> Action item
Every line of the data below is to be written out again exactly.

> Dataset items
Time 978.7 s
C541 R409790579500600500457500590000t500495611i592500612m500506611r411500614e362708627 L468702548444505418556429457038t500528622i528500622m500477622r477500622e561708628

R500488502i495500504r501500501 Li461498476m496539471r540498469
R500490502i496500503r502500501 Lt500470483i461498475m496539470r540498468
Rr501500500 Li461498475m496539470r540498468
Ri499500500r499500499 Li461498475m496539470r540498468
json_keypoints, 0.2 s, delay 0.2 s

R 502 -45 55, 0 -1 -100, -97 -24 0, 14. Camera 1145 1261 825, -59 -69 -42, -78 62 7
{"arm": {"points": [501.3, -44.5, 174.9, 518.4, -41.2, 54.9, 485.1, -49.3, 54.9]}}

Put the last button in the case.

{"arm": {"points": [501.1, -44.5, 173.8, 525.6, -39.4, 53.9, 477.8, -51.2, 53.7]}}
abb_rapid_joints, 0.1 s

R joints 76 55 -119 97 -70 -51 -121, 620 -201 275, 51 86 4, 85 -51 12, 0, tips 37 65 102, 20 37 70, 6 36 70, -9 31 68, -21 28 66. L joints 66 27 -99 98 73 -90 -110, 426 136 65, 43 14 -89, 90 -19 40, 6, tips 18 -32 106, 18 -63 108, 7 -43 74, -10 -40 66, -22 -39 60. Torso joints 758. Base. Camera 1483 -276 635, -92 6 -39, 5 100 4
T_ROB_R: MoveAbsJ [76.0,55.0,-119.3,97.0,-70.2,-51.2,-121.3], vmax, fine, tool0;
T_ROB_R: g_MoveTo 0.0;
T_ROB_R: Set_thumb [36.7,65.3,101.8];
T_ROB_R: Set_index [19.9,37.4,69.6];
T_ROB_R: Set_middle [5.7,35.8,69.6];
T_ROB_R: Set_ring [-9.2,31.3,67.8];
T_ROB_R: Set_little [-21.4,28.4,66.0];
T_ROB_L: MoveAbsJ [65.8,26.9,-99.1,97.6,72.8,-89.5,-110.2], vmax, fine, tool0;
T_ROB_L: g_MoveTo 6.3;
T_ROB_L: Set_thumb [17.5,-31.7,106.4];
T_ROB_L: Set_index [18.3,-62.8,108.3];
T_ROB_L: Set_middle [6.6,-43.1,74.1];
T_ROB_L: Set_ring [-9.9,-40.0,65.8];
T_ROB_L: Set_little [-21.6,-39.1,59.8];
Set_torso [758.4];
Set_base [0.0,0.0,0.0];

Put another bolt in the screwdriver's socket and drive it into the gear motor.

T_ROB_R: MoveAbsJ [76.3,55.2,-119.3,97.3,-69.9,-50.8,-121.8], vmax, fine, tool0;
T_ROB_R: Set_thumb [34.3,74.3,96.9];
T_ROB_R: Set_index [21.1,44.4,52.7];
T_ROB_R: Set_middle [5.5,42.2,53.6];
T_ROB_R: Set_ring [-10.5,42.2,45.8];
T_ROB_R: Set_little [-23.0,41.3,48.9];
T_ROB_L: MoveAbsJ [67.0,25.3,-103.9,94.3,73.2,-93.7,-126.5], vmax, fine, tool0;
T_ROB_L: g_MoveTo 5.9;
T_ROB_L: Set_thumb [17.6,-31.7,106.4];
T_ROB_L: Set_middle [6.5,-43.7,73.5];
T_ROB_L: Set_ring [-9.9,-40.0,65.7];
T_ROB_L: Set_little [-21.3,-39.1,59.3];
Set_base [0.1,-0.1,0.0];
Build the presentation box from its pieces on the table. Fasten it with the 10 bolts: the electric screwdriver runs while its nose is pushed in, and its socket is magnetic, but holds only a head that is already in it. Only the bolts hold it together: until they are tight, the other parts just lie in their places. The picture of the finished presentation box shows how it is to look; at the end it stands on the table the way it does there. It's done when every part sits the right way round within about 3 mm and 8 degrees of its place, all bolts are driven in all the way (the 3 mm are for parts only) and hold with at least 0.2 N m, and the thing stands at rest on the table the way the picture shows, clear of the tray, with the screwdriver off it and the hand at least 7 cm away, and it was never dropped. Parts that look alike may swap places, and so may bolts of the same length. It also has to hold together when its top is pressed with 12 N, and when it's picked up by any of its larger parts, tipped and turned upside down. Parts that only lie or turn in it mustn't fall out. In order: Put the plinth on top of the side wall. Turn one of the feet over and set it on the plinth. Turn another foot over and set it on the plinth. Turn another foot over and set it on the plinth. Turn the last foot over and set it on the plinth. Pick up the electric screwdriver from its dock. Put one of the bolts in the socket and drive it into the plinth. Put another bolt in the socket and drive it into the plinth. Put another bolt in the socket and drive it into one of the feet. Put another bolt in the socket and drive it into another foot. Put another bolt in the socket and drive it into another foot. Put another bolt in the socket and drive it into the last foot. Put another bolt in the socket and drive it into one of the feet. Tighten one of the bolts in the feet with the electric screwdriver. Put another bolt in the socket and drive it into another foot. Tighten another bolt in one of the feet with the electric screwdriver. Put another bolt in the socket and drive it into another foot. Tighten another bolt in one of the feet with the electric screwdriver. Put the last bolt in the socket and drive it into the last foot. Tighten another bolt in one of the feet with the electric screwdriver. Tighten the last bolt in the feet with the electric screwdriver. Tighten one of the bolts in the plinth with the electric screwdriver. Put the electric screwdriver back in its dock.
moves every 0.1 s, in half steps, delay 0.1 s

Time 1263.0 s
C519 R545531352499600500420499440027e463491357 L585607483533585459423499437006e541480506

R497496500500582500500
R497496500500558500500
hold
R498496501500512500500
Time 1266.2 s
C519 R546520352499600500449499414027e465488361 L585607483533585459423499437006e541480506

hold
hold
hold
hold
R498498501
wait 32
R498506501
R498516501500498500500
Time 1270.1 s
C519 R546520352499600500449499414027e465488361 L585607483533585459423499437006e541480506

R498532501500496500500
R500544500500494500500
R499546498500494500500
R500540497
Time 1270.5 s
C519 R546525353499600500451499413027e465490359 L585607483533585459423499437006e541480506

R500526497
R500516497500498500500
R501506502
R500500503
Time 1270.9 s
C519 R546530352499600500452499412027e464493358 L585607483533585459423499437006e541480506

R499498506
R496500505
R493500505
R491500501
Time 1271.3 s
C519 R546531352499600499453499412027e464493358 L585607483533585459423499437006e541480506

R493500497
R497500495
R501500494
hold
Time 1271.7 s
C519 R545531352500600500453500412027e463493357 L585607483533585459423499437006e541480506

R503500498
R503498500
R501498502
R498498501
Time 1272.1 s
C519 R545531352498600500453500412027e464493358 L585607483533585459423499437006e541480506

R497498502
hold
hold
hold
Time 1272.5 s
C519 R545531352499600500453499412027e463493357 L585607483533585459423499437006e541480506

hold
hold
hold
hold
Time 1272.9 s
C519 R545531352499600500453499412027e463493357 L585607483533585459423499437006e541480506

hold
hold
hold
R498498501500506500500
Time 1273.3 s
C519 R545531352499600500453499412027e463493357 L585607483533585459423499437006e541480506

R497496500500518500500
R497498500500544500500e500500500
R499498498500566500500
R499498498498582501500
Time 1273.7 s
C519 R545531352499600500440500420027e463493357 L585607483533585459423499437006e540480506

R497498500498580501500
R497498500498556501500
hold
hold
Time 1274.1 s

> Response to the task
Time 978.7 s
C541 R409790579500600500457500590000t500495611i592500612m500506611r411500614e362708627 L468702548444505418556429457038t500528622i528500622m500477622r477500622e561708628

R500488502i495500504r501500501 Li461498476m496539471r540498469
R500490502i496500503r502500501 Lt500470483i461498475m496539470r540498468
Rr501500500 Li461498475m496539470r540498468
Ri499500500r499500499 Li461498475m496539470r540498468
json_keypoints, 0.2 s, delay 0.2 s

R 502 -45 55, 0 -1 -100, -97 -24 0, 14. Camera 1145 1261 825, -59 -69 -42, -78 62 7
{"arm": {"points": [501.3, -44.5, 174.9, 518.4, -41.2, 54.9, 485.1, -49.3, 54.9]}}

Put the last button in the case.

{"arm": {"points": [501.1, -44.5, 173.8, 525.6, -39.4, 53.9, 477.8, -51.2, 53.7]}}
abb_rapid_joints, 0.1 s

R joints 76 55 -119 97 -70 -51 -121, 620 -201 275, 51 86 4, 85 -51 12, 0, tips 37 65 102, 20 37 70, 6 36 70, -9 31 68, -21 28 66. L joints 66 27 -99 98 73 -90 -110, 426 136 65, 43 14 -89, 90 -19 40, 6, tips 18 -32 106, 18 -63 108, 7 -43 74, -10 -40 66, -22 -39 60. Torso joints 758. Base. Camera 1483 -276 635, -92 6 -39, 5 100 4
T_ROB_R: MoveAbsJ [76.0,55.0,-119.3,97.0,-70.2,-51.2,-121.3], vmax, fine, tool0;
T_ROB_R: g_MoveTo 0.0;
T_ROB_R: Set_thumb [36.7,65.3,101.8];
T_ROB_R: Set_index [19.9,37.4,69.6];
T_ROB_R: Set_middle [5.7,35.8,69.6];
T_ROB_R: Set_ring [-9.2,31.3,67.8];
T_ROB_R: Set_little [-21.4,28.4,66.0];
T_ROB_L: MoveAbsJ [65.8,26.9,-99.1,97.6,72.8,-89.5,-110.2], vmax, fine, tool0;
T_ROB_L: g_MoveTo 6.3;
T_ROB_L: Set_thumb [17.5,-31.7,106.4];
T_ROB_L: Set_index [18.3,-62.8,108.3];
T_ROB_L: Set_middle [6.6,-43.1,74.1];
T_ROB_L: Set_ring [-9.9,-40.0,65.8];
T_ROB_L: Set_little [-21.6,-39.1,59.8];
Set_torso [758.4];
Set_base [0.0,0.0,0.0];

Put another bolt in the screwdriver's socket and drive it into the gear motor.

T_ROB_R: MoveAbsJ [76.3,55.2,-119.3,97.3,-69.9,-50.8,-121.8], vmax, fine, tool0;
T_ROB_R: Set_thumb [34.3,74.3,96.9];
T_ROB_R: Set_index [21.1,44.4,52.7];
T_ROB_R: Set_middle [5.5,42.2,53.6];
T_ROB_R: Set_ring [-10.5,42.2,45.8];
T_ROB_R: Set_little [-23.0,41.3,48.9];
T_ROB_L: MoveAbsJ [67.0,25.3,-103.9,94.3,73.2,-93.7,-126.5], vmax, fine, tool0;
T_ROB_L: g_MoveTo 5.9;
T_ROB_L: Set_thumb [17.6,-31.7,106.4];
T_ROB_L: Set_middle [6.5,-43.7,73.5];
T_ROB_L: Set_ring [-9.9,-40.0,65.7];
T_ROB_L: Set_little [-21.3,-39.1,59.3];
Set_base [0.1,-0.1,0.0];
Build the presentation box from its pieces on the table. Fasten it with the 10 bolts: the electric screwdriver runs while its nose is pushed in, and its socket is magnetic, but holds only a head that is already in it. Only the bolts hold it together: until they are tight, the other parts just lie in their places. The picture of the finished presentation box shows how it is to look; at the end it stands on the table the way it does there. It's done when every part sits the right way round within about 3 mm and 8 degrees of its place, all bolts are driven in all the way (the 3 mm are for parts only) and hold with at least 0.2 N m, and the thing stands at rest on the table the way the picture shows, clear of the tray, with the screwdriver off it and the hand at least 7 cm away, and it was never dropped. Parts that look alike may swap places, and so may bolts of the same length. It also has to hold together when its top is pressed with 12 N, and when it's picked up by any of its larger parts, tipped and turned upside down. Parts that only lie or turn in it mustn't fall out. In order: Put the plinth on top of the side wall. Turn one of the feet over and set it on the plinth. Turn another foot over and set it on the plinth. Turn another foot over and set it on the plinth. Turn the last foot over and set it on the plinth. Pick up the electric screwdriver from its dock. Put one of the bolts in the socket and drive it into the plinth. Put another bolt in the socket and drive it into the plinth. Put another bolt in the socket and drive it into one of the feet. Put another bolt in the socket and drive it into another foot. Put another bolt in the socket and drive it into another foot. Put another bolt in the socket and drive it into the last foot. Put another bolt in the socket and drive it into one of the feet. Tighten one of the bolts in the feet with the electric screwdriver. Put another bolt in the socket and drive it into another foot. Tighten another bolt in one of the feet with the electric screwdriver. Put another bolt in the socket and drive it into another foot. Tighten another bolt in one of the feet with the electric screwdriver. Put the last bolt in the socket and drive it into the last foot. Tighten another bolt in one of the feet with the electric screwdriver. Tighten the last bolt in the feet with the electric screwdriver. Tighten one of the bolts in the plinth with the electric screwdriver. Put the electric screwdriver back in its dock.
moves every 0.1 s, in half steps, delay 0.1 s

Time 1263.0 s
C519 R545531352499600500420499440027e463491357 L585607483533585459423499437006e541480506

R497496500500582500500
R497496500500558500500
hold
R498496501500512500500
Time 1266.2 s
C519 R546520352499600500449499414027e465488361 L585607483533585459423499437006e541480506

hold
hold
hold
hold
R498498501
wait 32
R498506501
R498516501500498500500
Time 1270.1 s
C519 R546520352499600500449499414027e465488361 L585607483533585459423499437006e541480506

R498532501500496500500
R500544500500494500500
R499546498500494500500
R500540497
Time 1270.5 s
C519 R546525353499600500451499413027e465490359 L585607483533585459423499437006e541480506

R500526497
R500516497500498500500
R501506502
R500500503
Time 1270.9 s
C519 R546530352499600500452499412027e464493358 L585607483533585459423499437006e541480506

R499498506
R496500505
R493500505
R491500501
Time 1271.3 s
C519 R546531352499600499453499412027e464493358 L585607483533585459423499437006e541480506

R493500497
R497500495
R501500494
hold
Time 1271.7 s
C519 R545531352500600500453500412027e463493357 L585607483533585459423499437006e541480506

R503500498
R503498500
R501498502
R498498501
Time 1272.1 s
C519 R545531352498600500453500412027e464493358 L585607483533585459423499437006e541480506

R497498502
hold
hold
hold
Time 1272.5 s
C519 R545531352499600500453499412027e463493357 L585607483533585459423499437006e541480506

hold
hold
hold
hold
Time 1272.9 s
C519 R545531352499600500453499412027e463493357 L585607483533585459423499437006e541480506

hold
hold
hold
R498498501500506500500
Time 1273.3 s
C519 R545531352499600500453499412027e463493357 L585607483533585459423499437006e541480506

R497496500500518500500
R497498500500544500500e500500500
R499498498500566500500
R499498498498582501500
Time 1273.7 s
C519 R545531352499600500440500420027e463493357 L585607483533585459423499437006e540480506

R497498500498580501500
R497498500498556501500
hold
hold
Time 1274.1 s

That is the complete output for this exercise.